Upgrading an application running in a container also differs from the way how applications running on a virtual machine are traditionally upgraded. Applications running on a virtual machine are usually upgraded by installing a new version of the application on the existing virtual machine. Instead, applications running in a container are upgraded by creating a new image containing the latest version of the application and then recreating all the containers using the new image. In other words, instead of upgrading the application running in the existing containers, the existing containers are replaced with new containers that run the latest version of the application. However, the approach is not container-specific since handling upgrades on virtual machines in cloud environments often follows the same process nowadays.

Container management systems

Running a single container or an application consisting of a couple of containers on a local machine for testing or development purposes is a simple task. Instead, running a complex application consisting of tens of containers in a production environment is far from simple. Container management systems are tools that provide capabilities to manage complex setups composed of multiple containers across many servers. In general, container management systems automate the creation, deployment, destruction, and scaling of containers. Available features vary between different solutions and may include, for example, monitoring, orchestration, load balancing, security, and storage. However, running a container management system is not a simple task that brings additional complexity to management and operations.

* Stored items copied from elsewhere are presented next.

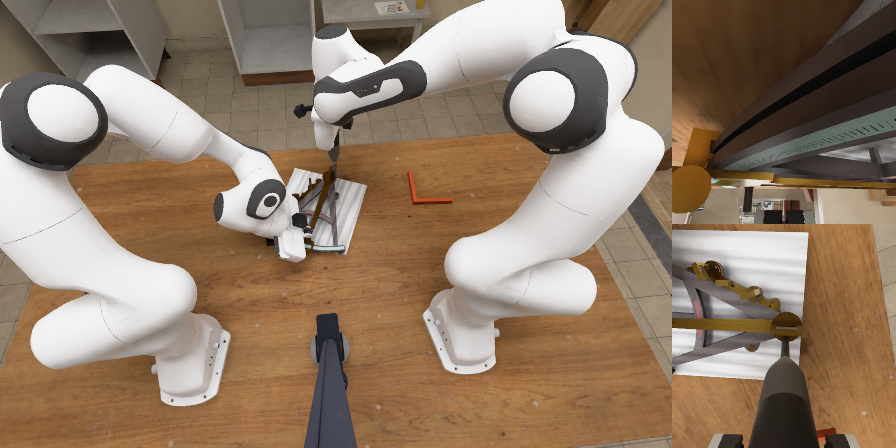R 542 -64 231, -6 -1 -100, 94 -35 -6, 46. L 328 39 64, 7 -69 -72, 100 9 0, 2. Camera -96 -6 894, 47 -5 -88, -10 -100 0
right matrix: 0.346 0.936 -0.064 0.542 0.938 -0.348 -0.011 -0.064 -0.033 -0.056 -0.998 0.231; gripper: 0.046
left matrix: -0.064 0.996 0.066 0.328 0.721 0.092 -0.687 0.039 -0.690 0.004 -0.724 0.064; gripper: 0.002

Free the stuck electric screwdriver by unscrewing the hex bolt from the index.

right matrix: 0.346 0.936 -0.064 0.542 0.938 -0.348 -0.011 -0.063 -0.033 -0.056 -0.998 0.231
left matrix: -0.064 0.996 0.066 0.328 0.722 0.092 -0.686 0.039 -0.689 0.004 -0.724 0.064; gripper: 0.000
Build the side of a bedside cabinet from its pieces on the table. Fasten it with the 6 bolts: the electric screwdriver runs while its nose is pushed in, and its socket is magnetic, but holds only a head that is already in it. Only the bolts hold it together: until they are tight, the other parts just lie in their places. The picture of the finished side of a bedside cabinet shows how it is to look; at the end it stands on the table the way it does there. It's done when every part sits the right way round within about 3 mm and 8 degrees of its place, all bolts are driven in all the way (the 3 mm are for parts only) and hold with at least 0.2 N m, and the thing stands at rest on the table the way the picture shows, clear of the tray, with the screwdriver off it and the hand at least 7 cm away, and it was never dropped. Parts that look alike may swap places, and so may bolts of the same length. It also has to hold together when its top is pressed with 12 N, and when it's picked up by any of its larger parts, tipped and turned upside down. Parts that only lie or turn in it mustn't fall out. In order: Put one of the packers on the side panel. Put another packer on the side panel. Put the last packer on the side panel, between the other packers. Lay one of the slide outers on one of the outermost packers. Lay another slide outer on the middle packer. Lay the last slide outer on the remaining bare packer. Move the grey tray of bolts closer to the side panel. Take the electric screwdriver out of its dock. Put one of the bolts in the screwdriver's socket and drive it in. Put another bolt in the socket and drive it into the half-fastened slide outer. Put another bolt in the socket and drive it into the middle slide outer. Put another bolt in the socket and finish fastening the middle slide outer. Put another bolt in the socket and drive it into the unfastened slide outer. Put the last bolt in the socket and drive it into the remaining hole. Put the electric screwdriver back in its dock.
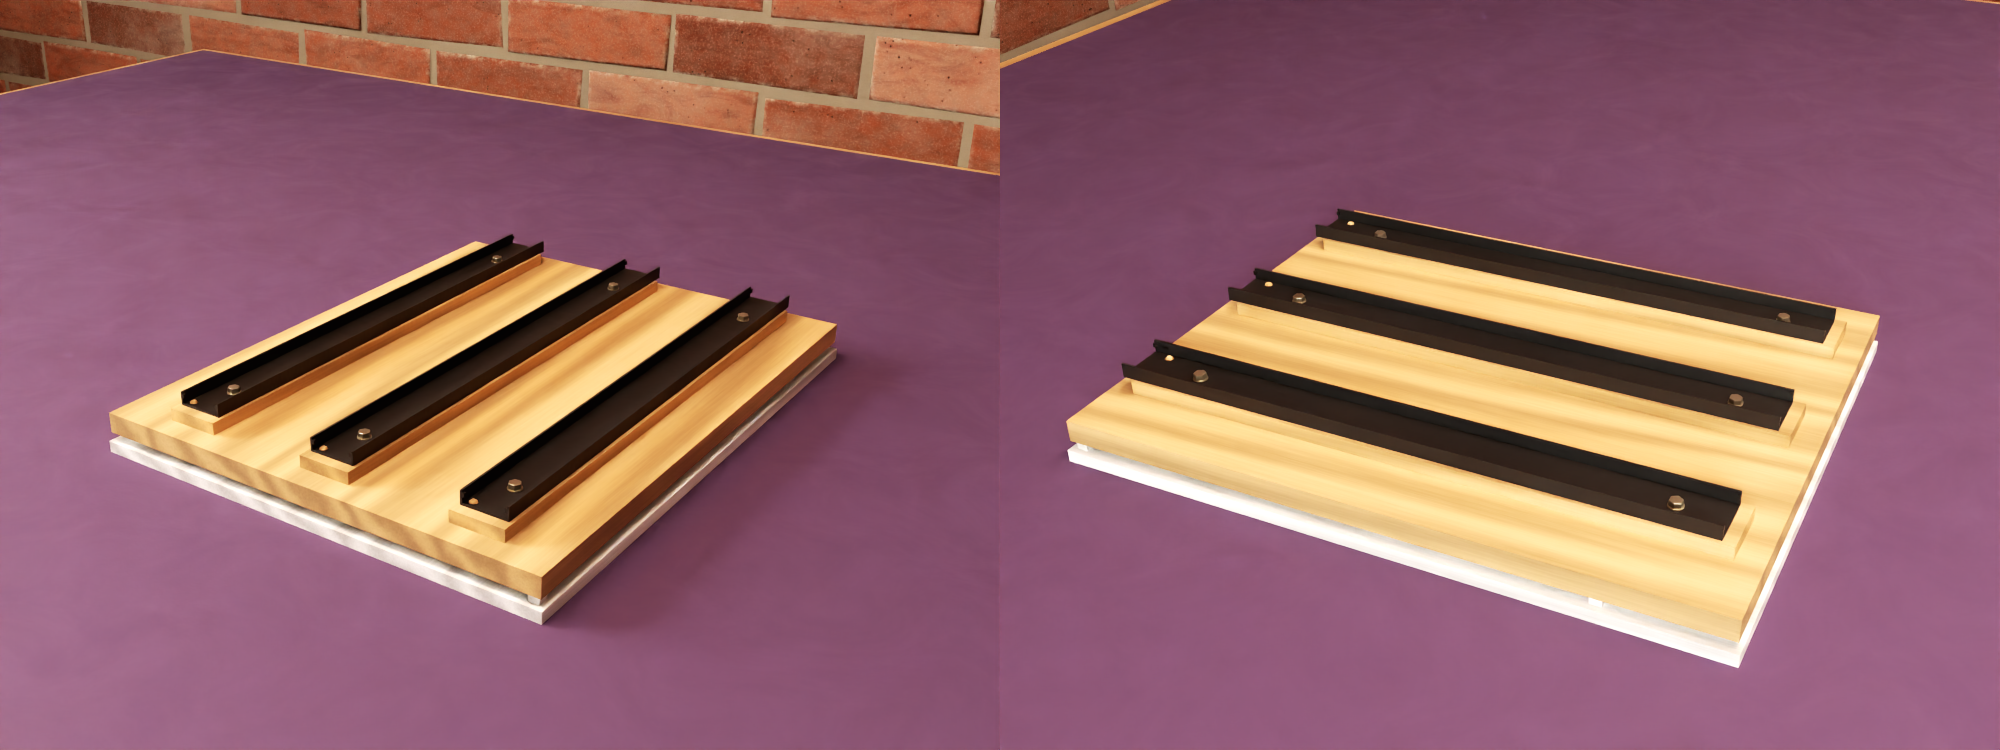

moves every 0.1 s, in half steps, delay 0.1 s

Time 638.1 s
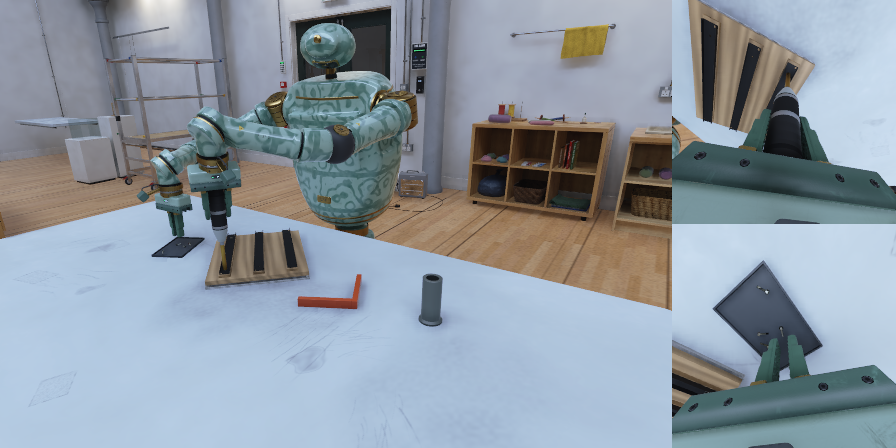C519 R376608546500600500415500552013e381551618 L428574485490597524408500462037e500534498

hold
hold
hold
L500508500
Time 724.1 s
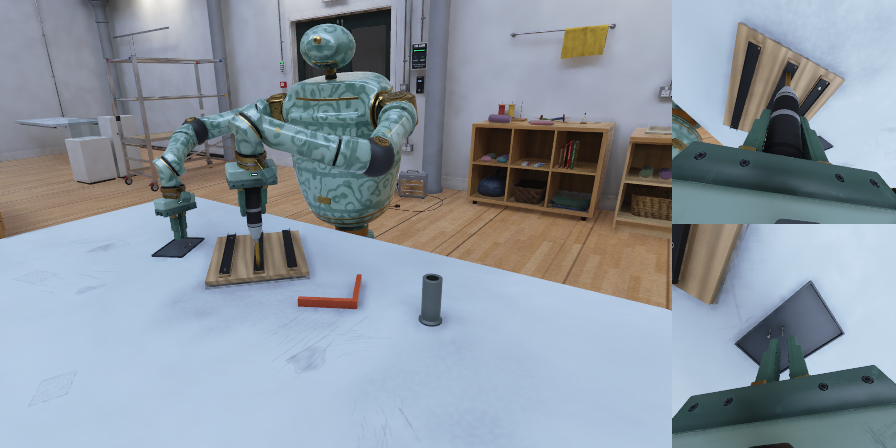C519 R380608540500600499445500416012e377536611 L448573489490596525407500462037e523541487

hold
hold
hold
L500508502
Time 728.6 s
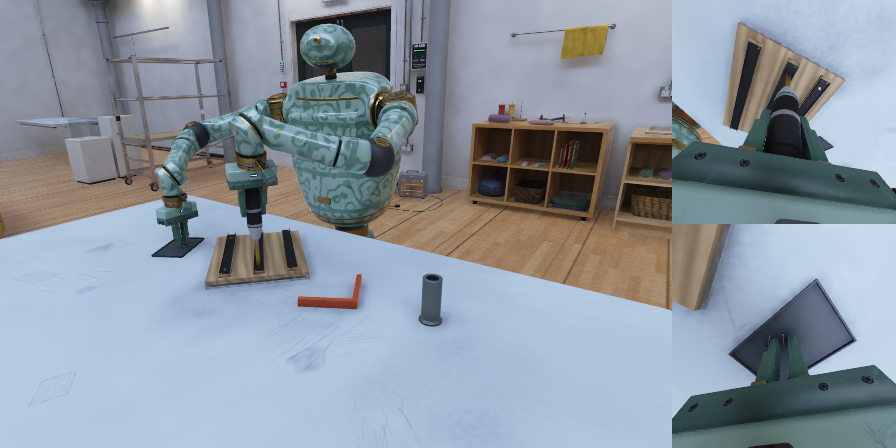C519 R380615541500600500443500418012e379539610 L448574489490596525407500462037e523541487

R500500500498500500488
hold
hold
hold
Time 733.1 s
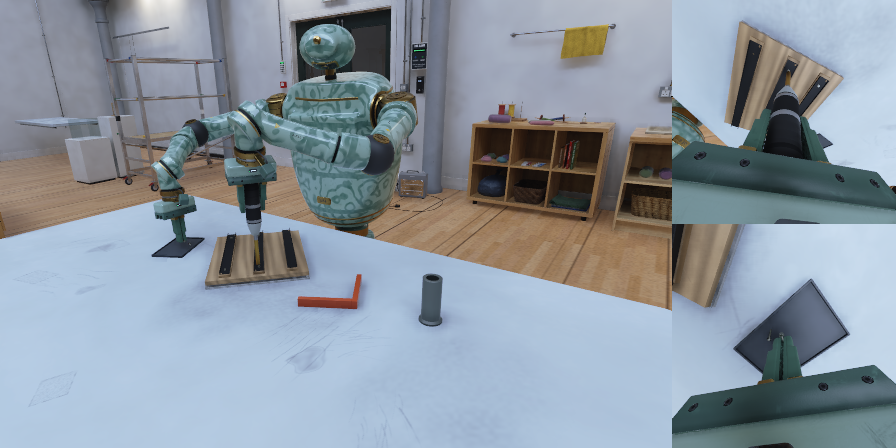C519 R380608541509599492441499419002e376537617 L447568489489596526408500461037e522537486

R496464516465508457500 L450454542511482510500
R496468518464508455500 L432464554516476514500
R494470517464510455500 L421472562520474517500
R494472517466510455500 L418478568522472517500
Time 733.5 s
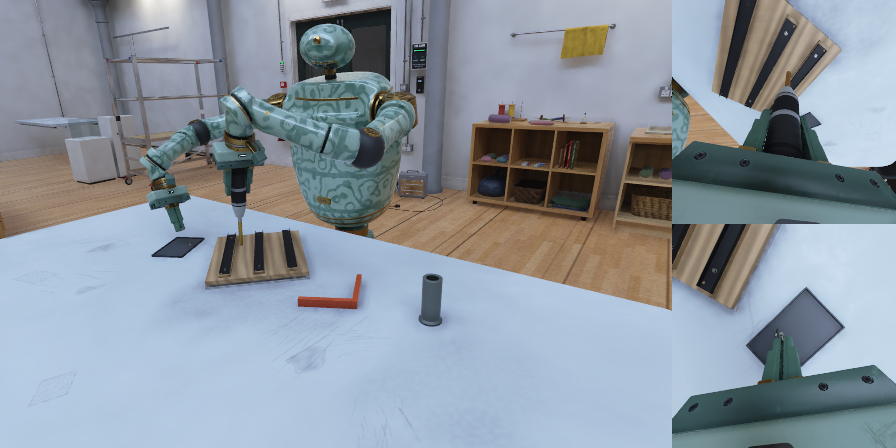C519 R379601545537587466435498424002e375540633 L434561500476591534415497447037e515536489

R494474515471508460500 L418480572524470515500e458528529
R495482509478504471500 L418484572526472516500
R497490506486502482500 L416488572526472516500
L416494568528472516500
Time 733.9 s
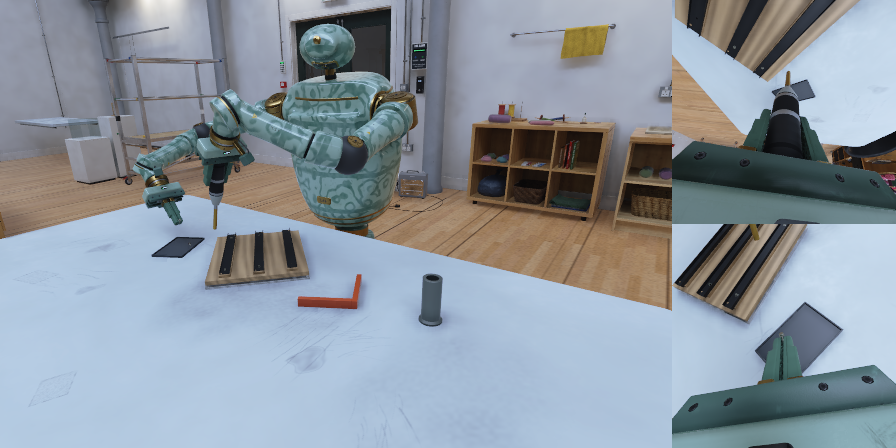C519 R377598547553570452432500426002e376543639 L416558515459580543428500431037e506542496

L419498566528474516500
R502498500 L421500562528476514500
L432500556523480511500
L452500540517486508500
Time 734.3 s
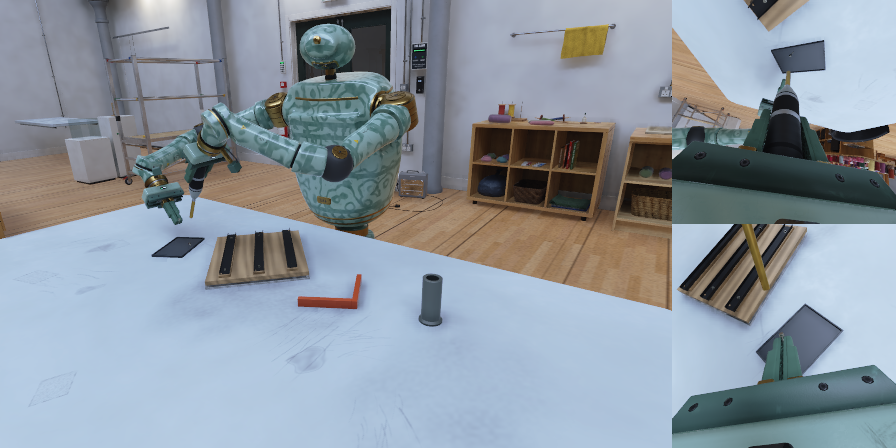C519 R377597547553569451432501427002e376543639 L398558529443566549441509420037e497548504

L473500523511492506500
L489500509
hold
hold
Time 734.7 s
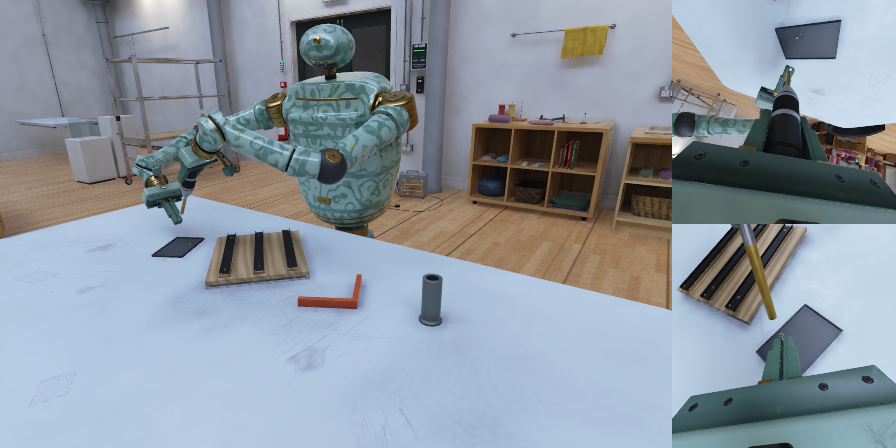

Kubernetes is the best-known open-source container management system. Google originated it, but nowadays, it is widely used in the industry, and by different service providers. For example, all the major cloud service providers offer Kubernetes services. When it comes to commercial alternatives, Docker Enterprise Edition is probably the best-known commercial solution, but there are many other solutions available too.

Pros and cons

The benefits of containerization vary between different applications. And sometimes containerization may not provide any benefits. Therefore, instead of containerizing everything by default, only applications that benefit from containers should be containerized.

Containers provide a streamlined way to distribute and deploy applications. Containers are highly portable, and they can be easily deployed to different operating systems and platforms. They also have less overhead compared to virtual machines, which enables more efficient utilization of computing resources. Besides, containers support agile development and DevOps enabling faster application development cycles and more consistent operations. All in all, containers provide many benefits, but they’re not perfect, they have disadvantages too. 

In general, managing containers in a production setup requires a container management system. The system automates many aspects of container management, but implementing and managing the system itself is often complicated and requires special skills. Managing persistent data storage brings additional complexity as well, and incorrect configuration may lead to data loss. Besides, persistent storage configurations may not be fully compatible between different environments and platforms, which means that they may need to be changed when containers are moved between environments. For example, both Docker and Kubernetes have the concept of volume, but they’re not identical and, therefore, behave differently.

All in all, containers offer many benefits, and they provide an excellent alternative to other virtualisation options. However, containers cannot fully replace the other options, and therefore, different solutions will be used side-by-side in the future too.